Avellar, por sua vez, falou sobre seus trabalhos mais recentes que têm tido como desafio a busca pelo silêncio na extensão do tempo. Comentou sobre a reação das pessoas diante da simples presença de um corpo estático, vestindo branco, em meio a encruzilhadas em que estão centenas de transeuntes. Quanto ao trabalho no Arena, ele mencionou a potência do espaço em reunir artistas com trabalhos em diversas linguagens, a fim de trocar experiências entre eles e com os alunos – lembrando ainda que o projeto passa por transformações positivas que poderão lhe garantir maior consistência e perpetuidade no que tange a formação artística. Por fim, o artista sugeriu a necessária busca por uma estética da alegria nas artes, ainda que não se saiba bem como alcançá-la.

Retomando a história da família, Thereza demonstrou como surgiu o Instituto Undió que, atualmente, tem sua sede e grande parte das atividades exercidas na Rua Padre Belchior no centro de Belo Horizonte – nas mesmas casas onde nasceram a artista e sua mãe, também artista plástica. Memória e construção parecem ser os fundamentos principais dessa ONG, um espaço acolhedor que recebe jovens interessados em formação artística e promove também um grande intercâmbio entre os artistas da cidade. Apresentando alguns trabalhos realizados em conjunto com vários desses artistas que por lá circulam, Thereza demonstrou com a presença do Undió naquela rua é transformadora do próprio ambiente que foi constituído. E, ainda, a maneira como isso interfere, não só na vida dos adolescentes frequentadores como também, em alguma medida, na dos que habitam ou frequentam os arredores. 

As apresentações de ontem deram origem a um rico debate a respeito desta outra presença artística pelas ruas da cidade, em que os corpos, de um modo geral, experimentam a sensação de pertencerem ao que, em verdade, os pertence: Belo Horizonte.

Aconteceu no museu: Domingo em cores



Graziela Andrade

A chuva fina que caiu domingo passado fez destacar ao longe, no início do jardim do MAP, guarda-chuvas coloridos que se plantaram, provisoriamente, na paisagem. O cenário multicores carregou-se de poesia, seja pela simples presença ambulante dos integrantes da Obscena, seja pelo compartilhamento dos textos lidos em voz alta para o público.    
 
Cores da Obscena em Pequenas Estações. (Foto: Luiza Palhares)

Pela singela ação de deslocamento dos artistas a performance “Pequenas estações” foi capaz de criar convidativas e desaceleradas composições espaciais, que preencheram todo o salão nobre do MAP, puramente pela presença desses corpos de baixa cadência e fortes tons. 

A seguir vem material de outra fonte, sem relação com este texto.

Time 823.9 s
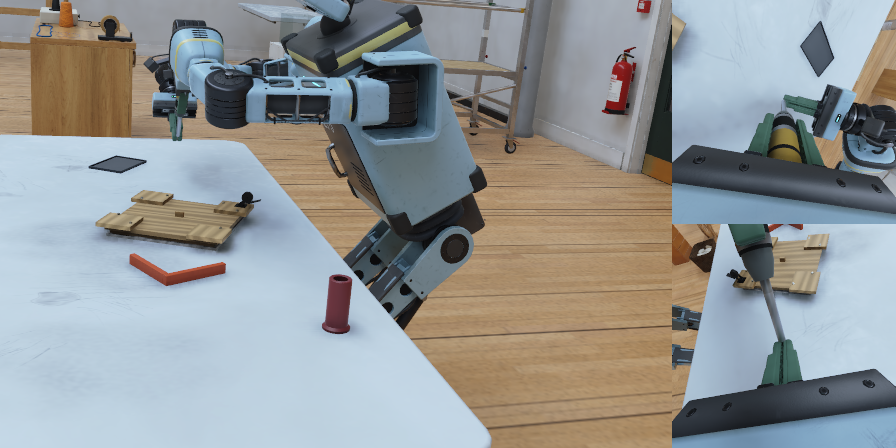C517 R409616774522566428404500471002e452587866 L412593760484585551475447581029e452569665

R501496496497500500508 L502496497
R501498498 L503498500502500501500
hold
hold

Logo depois, no espaço multiuso, uma máquina de algodão doce fazia par com Noemi Assumpção, na segunda performance do dia: Encasulamento. O objeto, que a princípio poderia se referir ao universo lúdico e fantasioso das memórias da infância, fez as vezes de um "monstro engolidor" na medida em que a artista, compulsivamente, foi cobrindo seu corpo com as tramas de açúcar cuspidas pela máquina. O corpo e o doce foram se fundindo até que se tornaram uma só coisa: grudados, avolumados e abstrusos.

 
Noemi Assumpção envolta em algodão doce. (Foto: Luiza Palhares)

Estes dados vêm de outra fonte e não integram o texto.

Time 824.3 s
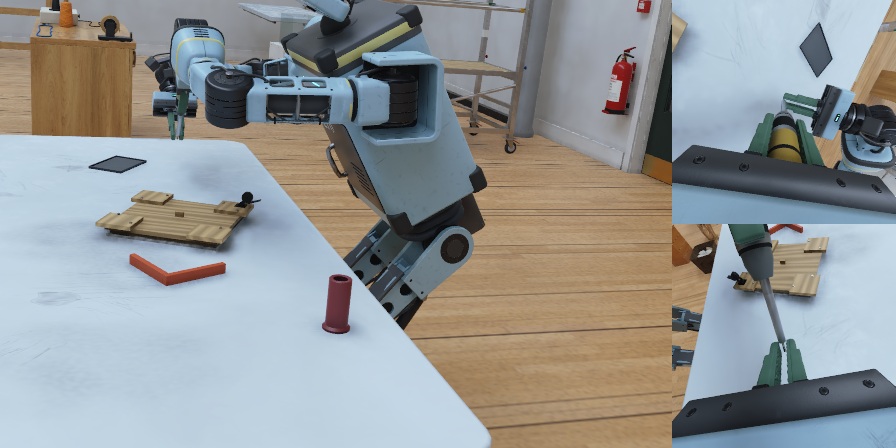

A beleza branca inicial amarelava-se, derretia-se, impregnava o corpo e apontava para o fato e para as consequências da ingestão do “veneno branco” de cada dia. É assim que a artista se refere ao açúcar para dizer da excessiva presença de alimentos industrializados na dieta da sociedade atual. Em Encasulamento, o corpo engolido pelo açúcar evidencia o desequilíbrio nesta balança de consumo. 
 
Voltando ao Salão Nobre podíamos ver uma nova ocupação do espaço. Dudude Hermann armara um cenário de limpeza e deu início a uma espécie de dança da faxina em Des Dobra. Com bom humor e a trilha sonora de um radinho de pilha, a artista distribuiu seus apetrechos entre os espectadores que auxiliaram na limpeza: varrendo, passando pano ou esfregando o próprio corpo no chão.

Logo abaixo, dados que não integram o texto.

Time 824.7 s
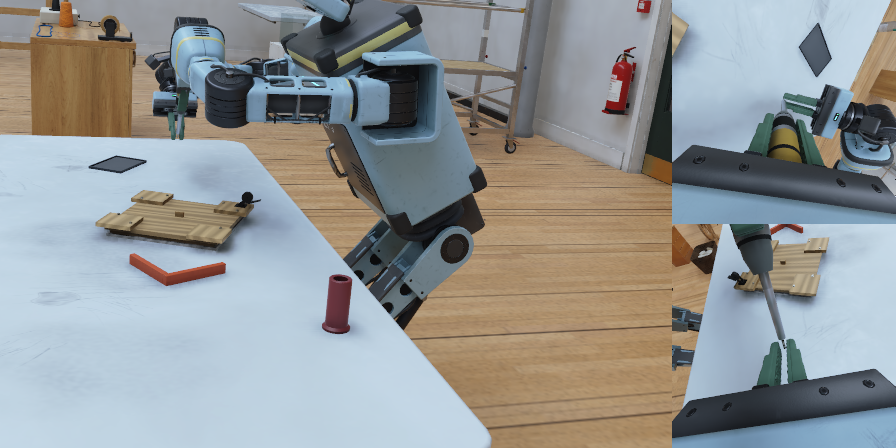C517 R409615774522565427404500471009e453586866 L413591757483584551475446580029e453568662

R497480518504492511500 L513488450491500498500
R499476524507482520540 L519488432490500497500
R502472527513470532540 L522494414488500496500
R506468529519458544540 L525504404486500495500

A faxina de Dudude. (Foto: Luiza Palhares)


Finalizada a faxina coletiva, recolhido e organizado o material usado, foram espalhados pelo salão livros de arte embalados por folhas coloridas. Em seguida Dudude também pediu para ter o corpo revestido por essas cores. E assim, terminaram arte e artista, embrulhados para presente.